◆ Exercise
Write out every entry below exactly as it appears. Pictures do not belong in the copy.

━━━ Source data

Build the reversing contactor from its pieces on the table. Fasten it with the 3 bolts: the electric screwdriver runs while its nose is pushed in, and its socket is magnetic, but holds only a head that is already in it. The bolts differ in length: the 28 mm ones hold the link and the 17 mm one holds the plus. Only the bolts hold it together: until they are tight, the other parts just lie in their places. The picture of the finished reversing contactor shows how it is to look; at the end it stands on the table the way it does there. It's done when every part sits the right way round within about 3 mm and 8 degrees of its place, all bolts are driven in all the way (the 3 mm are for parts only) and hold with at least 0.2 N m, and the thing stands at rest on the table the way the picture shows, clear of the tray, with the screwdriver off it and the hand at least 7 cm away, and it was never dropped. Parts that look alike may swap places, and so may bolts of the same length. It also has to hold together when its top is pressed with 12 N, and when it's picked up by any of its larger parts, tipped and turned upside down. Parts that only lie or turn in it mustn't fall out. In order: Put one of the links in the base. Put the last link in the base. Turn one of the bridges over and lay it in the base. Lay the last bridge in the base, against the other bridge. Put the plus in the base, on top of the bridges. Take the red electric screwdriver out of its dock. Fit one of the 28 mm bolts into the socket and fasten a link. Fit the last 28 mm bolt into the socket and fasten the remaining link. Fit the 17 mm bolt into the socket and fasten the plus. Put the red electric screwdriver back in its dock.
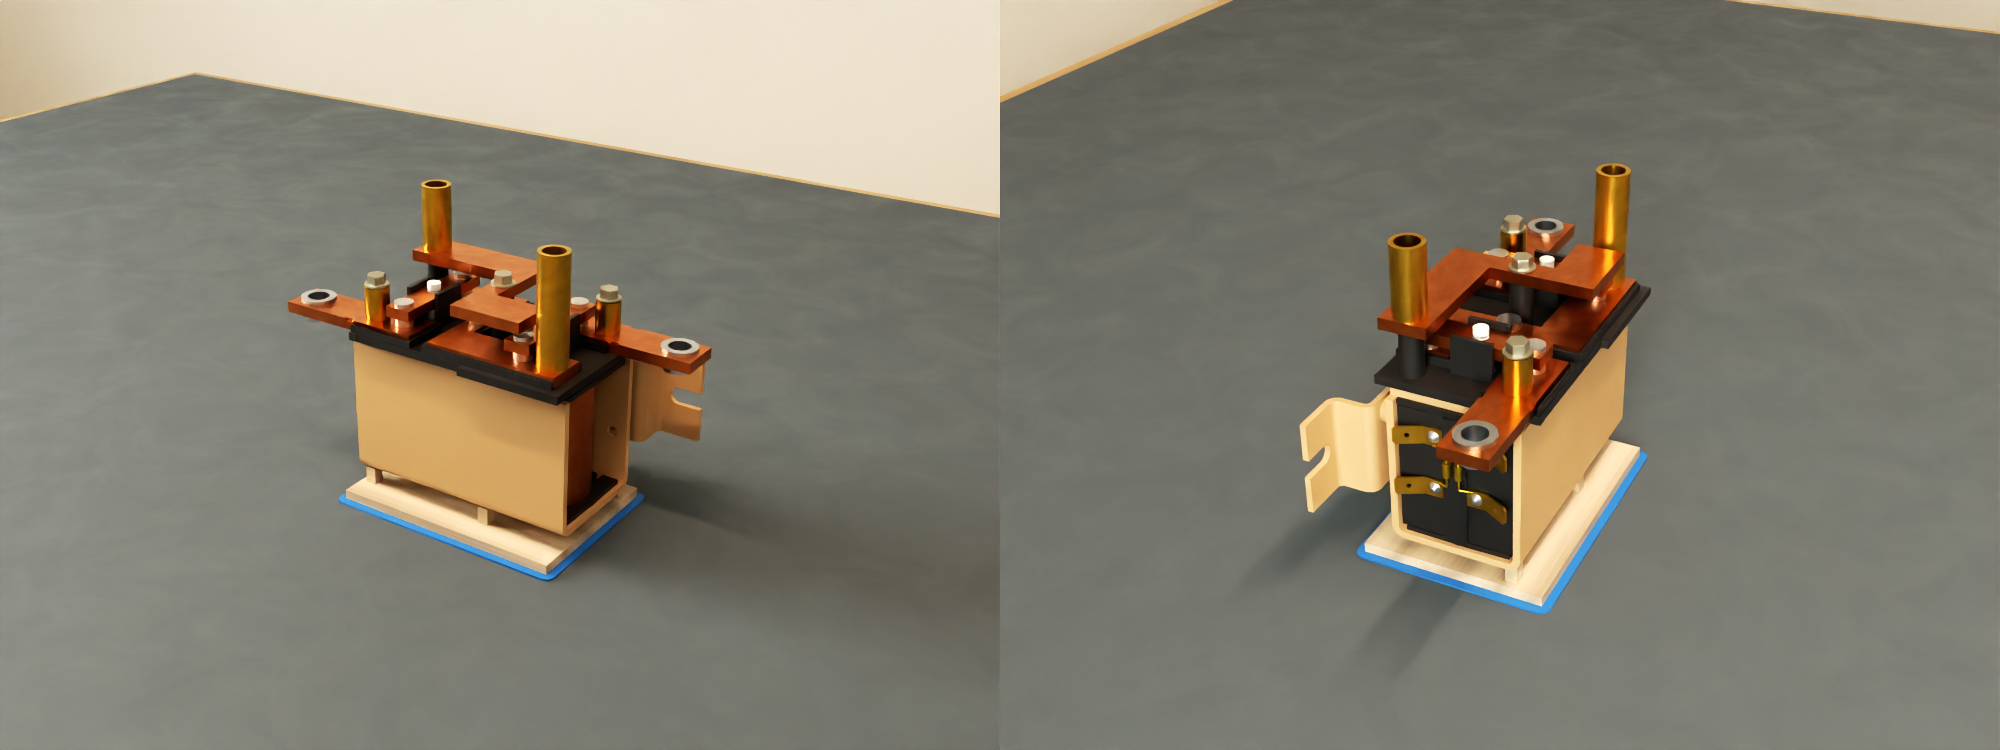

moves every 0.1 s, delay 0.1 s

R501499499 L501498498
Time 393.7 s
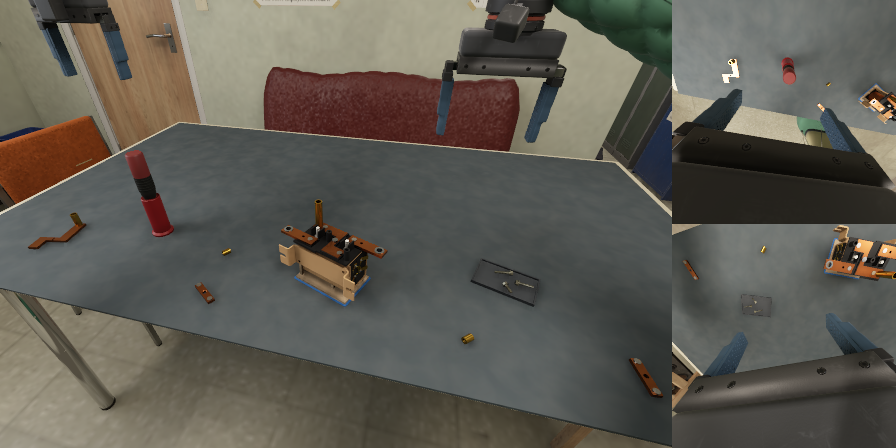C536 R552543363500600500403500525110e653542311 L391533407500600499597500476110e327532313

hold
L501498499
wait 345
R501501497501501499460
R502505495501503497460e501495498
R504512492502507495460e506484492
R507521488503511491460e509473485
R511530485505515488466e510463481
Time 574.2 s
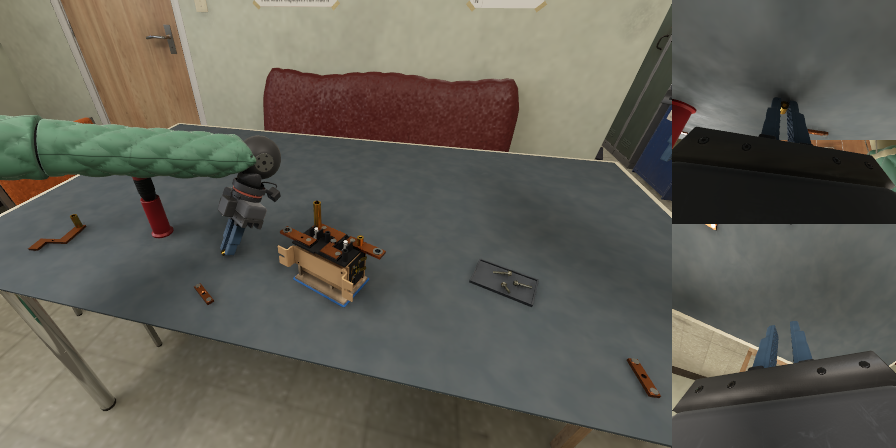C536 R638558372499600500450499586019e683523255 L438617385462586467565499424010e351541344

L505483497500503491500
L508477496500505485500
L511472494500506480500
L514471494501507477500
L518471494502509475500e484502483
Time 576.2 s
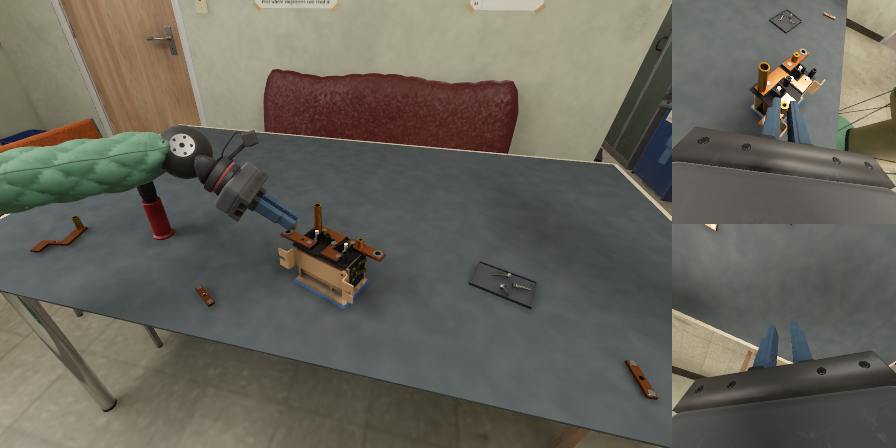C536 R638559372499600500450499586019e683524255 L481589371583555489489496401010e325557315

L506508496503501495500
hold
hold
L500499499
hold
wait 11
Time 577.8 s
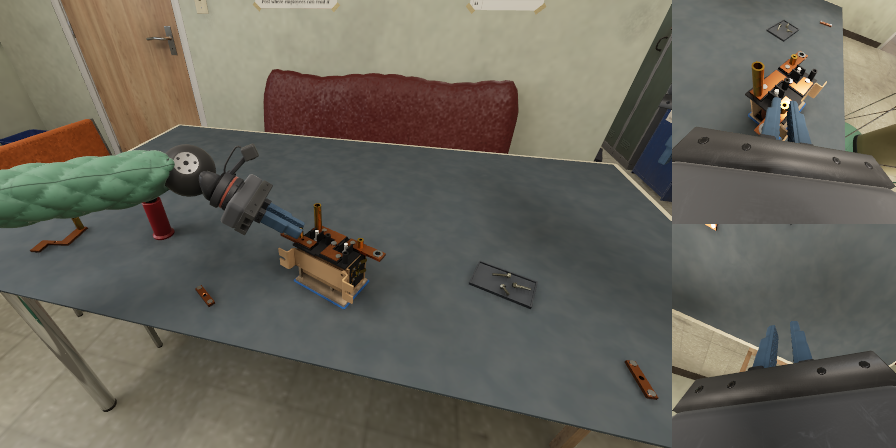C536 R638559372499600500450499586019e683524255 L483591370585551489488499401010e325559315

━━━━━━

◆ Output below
Build the reversing contactor from its pieces on the table. Fasten it with the 3 bolts: the electric screwdriver runs while its nose is pushed in, and its socket is magnetic, but holds only a head that is already in it. The bolts differ in length: the 28 mm ones hold the link and the 17 mm one holds the plus. Only the bolts hold it together: until they are tight, the other parts just lie in their places. The picture of the finished reversing contactor shows how it is to look; at the end it stands on the table the way it does there. It's done when every part sits the right way round within about 3 mm and 8 degrees of its place, all bolts are driven in all the way (the 3 mm are for parts only) and hold with at least 0.2 N m, and the thing stands at rest on the table the way the picture shows, clear of the tray, with the screwdriver off it and the hand at least 7 cm away, and it was never dropped. Parts that look alike may swap places, and so may bolts of the same length. It also has to hold together when its top is pressed with 12 N, and when it's picked up by any of its larger parts, tipped and turned upside down. Parts that only lie or turn in it mustn't fall out. In order: Put one of the links in the base. Put the last link in the base. Turn one of the bridges over and lay it in the base. Lay the last bridge in the base, against the other bridge. Put the plus in the base, on top of the bridges. Take the red electric screwdriver out of its dock. Fit one of the 28 mm bolts into the socket and fasten a link. Fit the last 28 mm bolt into the socket and fasten the remaining link. Fit the 17 mm bolt into the socket and fasten the plus. Put the red electric screwdriver back in its dock.

moves every 0.1 s, delay 0.1 s

R501499499 L501498498
Time 393.7 s
C536 R552543363500600500403500525110e653542311 L391533407500600499597500476110e327532313

hold
L501498499
wait 345
R501501497501501499460
R502505495501503497460e501495498
R504512492502507495460e506484492
R507521488503511491460e509473485
R511530485505515488466e510463481
Time 574.2 s
C536 R638558372499600500450499586019e683523255 L438617385462586467565499424010e351541344

L505483497500503491500
L508477496500505485500
L511472494500506480500
L514471494501507477500
L518471494502509475500e484502483
Time 576.2 s
C536 R638559372499600500450499586019e683524255 L481589371583555489489496401010e325557315

L506508496503501495500
hold
hold
L500499499
hold
wait 11
Time 577.8 s
C536 R638559372499600500450499586019e683524255 L483591370585551489488499401010e325559315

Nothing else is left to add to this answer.